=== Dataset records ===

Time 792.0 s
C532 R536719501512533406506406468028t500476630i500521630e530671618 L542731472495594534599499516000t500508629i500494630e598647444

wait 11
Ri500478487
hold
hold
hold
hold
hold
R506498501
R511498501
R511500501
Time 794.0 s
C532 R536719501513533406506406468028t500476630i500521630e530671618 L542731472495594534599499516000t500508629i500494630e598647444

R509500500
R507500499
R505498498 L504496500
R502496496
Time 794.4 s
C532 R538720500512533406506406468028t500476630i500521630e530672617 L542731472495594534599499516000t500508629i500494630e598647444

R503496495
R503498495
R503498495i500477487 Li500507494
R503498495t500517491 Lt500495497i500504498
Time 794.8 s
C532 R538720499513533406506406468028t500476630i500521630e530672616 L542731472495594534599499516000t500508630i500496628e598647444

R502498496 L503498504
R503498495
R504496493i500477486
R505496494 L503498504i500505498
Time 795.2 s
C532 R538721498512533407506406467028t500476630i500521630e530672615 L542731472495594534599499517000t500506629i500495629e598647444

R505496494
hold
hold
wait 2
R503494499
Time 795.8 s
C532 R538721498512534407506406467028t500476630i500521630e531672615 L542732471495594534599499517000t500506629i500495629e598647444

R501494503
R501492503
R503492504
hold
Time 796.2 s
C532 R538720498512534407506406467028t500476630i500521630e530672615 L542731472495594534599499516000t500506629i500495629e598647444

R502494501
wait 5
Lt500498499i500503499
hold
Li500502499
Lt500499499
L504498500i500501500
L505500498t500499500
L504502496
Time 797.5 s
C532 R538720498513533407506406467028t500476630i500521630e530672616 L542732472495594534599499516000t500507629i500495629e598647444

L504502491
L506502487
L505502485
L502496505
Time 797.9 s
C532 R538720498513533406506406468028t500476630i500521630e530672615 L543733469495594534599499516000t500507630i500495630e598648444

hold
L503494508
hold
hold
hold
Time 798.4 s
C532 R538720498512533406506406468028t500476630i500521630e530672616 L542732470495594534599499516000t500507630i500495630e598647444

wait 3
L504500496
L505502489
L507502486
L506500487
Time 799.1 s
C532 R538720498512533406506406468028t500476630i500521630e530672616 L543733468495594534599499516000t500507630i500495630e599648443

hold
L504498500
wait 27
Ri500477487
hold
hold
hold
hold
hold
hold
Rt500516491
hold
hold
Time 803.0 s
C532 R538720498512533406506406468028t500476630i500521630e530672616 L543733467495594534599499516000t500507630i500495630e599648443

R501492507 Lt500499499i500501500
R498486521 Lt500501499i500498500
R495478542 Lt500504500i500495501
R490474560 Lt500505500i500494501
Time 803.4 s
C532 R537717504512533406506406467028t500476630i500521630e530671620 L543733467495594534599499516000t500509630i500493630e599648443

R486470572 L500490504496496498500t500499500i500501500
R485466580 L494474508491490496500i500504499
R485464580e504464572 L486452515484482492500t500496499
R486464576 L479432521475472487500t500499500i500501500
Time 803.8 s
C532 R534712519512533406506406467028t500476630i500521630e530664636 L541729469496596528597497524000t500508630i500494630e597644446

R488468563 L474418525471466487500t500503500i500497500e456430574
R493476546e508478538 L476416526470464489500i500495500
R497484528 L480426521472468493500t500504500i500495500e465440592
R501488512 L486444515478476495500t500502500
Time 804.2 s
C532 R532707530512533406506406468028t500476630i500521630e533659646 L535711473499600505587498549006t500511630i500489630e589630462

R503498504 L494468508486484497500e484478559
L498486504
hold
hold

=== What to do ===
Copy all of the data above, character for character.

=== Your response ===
Time 792.0 s
C532 R536719501512533406506406468028t500476630i500521630e530671618 L542731472495594534599499516000t500508629i500494630e598647444

wait 11
Ri500478487
hold
hold
hold
hold
hold
R506498501
R511498501
R511500501
Time 794.0 s
C532 R536719501513533406506406468028t500476630i500521630e530671618 L542731472495594534599499516000t500508629i500494630e598647444

R509500500
R507500499
R505498498 L504496500
R502496496
Time 794.4 s
C532 R538720500512533406506406468028t500476630i500521630e530672617 L542731472495594534599499516000t500508629i500494630e598647444

R503496495
R503498495
R503498495i500477487 Li500507494
R503498495t500517491 Lt500495497i500504498
Time 794.8 s
C532 R538720499513533406506406468028t500476630i500521630e530672616 L542731472495594534599499516000t500508630i500496628e598647444

R502498496 L503498504
R503498495
R504496493i500477486
R505496494 L503498504i500505498
Time 795.2 s
C532 R538721498512533407506406467028t500476630i500521630e530672615 L542731472495594534599499517000t500506629i500495629e598647444

R505496494
hold
hold
wait 2
R503494499
Time 795.8 s
C532 R538721498512534407506406467028t500476630i500521630e531672615 L542732471495594534599499517000t500506629i500495629e598647444

R501494503
R501492503
R503492504
hold
Time 796.2 s
C532 R538720498512534407506406467028t500476630i500521630e530672615 L542731472495594534599499516000t500506629i500495629e598647444

R502494501
wait 5
Lt500498499i500503499
hold
Li500502499
Lt500499499
L504498500i500501500
L505500498t500499500
L504502496
Time 797.5 s
C532 R538720498513533407506406467028t500476630i500521630e530672616 L542732472495594534599499516000t500507629i500495629e598647444

L504502491
L506502487
L505502485
L502496505
Time 797.9 s
C532 R538720498513533406506406468028t500476630i500521630e530672615 L543733469495594534599499516000t500507630i500495630e598648444

hold
L503494508
hold
hold
hold
Time 798.4 s
C532 R538720498512533406506406468028t500476630i500521630e530672616 L542732470495594534599499516000t500507630i500495630e598647444

wait 3
L504500496
L505502489
L507502486
L506500487
Time 799.1 s
C532 R538720498512533406506406468028t500476630i500521630e530672616 L543733468495594534599499516000t500507630i500495630e599648443

hold
L504498500
wait 27
Ri500477487
hold
hold
hold
hold
hold
hold
Rt500516491
hold
hold
Time 803.0 s
C532 R538720498512533406506406468028t500476630i500521630e530672616 L543733467495594534599499516000t500507630i500495630e599648443

R501492507 Lt500499499i500501500
R498486521 Lt500501499i500498500
R495478542 Lt500504500i500495501
R490474560 Lt500505500i500494501
Time 803.4 s
C532 R537717504512533406506406467028t500476630i500521630e530671620 L543733467495594534599499516000t500509630i500493630e599648443

R486470572 L500490504496496498500t500499500i500501500
R485466580 L494474508491490496500i500504499
R485464580e504464572 L486452515484482492500t500496499
R486464576 L479432521475472487500t500499500i500501500
Time 803.8 s
C532 R534712519512533406506406467028t500476630i500521630e530664636 L541729469496596528597497524000t500508630i500494630e597644446

R488468563 L474418525471466487500t500503500i500497500e456430574
R493476546e508478538 L476416526470464489500i500495500
R497484528 L480426521472468493500t500504500i500495500e465440592
R501488512 L486444515478476495500t500502500
Time 804.2 s
C532 R532707530512533406506406468028t500476630i500521630e533659646 L535711473499600505587498549006t500511630i500489630e589630462

R503498504 L494468508486484497500e484478559
L498486504
hold
hold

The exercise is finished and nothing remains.